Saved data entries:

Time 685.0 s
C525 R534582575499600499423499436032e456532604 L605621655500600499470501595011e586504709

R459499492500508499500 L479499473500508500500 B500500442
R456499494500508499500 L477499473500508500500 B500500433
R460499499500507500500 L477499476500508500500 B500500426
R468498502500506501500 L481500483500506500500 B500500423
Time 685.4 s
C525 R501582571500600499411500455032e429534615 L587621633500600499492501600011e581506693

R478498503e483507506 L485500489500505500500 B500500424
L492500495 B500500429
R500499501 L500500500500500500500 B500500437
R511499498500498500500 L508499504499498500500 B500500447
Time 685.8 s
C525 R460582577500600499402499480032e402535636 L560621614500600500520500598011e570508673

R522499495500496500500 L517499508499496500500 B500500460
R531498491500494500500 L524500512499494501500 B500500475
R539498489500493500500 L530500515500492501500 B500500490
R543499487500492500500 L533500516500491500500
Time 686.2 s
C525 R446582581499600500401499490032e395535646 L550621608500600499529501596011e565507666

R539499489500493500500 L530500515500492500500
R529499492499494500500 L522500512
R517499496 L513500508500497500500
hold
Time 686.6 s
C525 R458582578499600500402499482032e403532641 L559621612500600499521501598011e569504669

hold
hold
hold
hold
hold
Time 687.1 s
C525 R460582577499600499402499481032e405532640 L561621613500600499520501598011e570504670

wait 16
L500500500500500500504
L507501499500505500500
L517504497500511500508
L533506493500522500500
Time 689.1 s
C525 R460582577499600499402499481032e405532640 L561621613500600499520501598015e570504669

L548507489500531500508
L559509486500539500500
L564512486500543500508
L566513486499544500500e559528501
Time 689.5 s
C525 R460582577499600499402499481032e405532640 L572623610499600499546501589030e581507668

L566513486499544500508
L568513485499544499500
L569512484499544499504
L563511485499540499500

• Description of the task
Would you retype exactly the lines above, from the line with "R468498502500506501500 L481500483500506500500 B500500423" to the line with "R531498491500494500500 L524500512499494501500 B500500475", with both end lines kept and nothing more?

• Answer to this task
R468498502500506501500 L481500483500506500500 B500500423
Time 685.4 s
C525 R501582571500600499411500455032e429534615 L587621633500600499492501600011e581506693

R478498503e483507506 L485500489500505500500 B500500424
L492500495 B500500429
R500499501 L500500500500500500500 B500500437
R511499498500498500500 L508499504499498500500 B500500447
Time 685.8 s
C525 R460582577500600499402499480032e402535636 L560621614500600500520500598011e570508673

R522499495500496500500 L517499508499496500500 B500500460
R531498491500494500500 L524500512499494501500 B500500475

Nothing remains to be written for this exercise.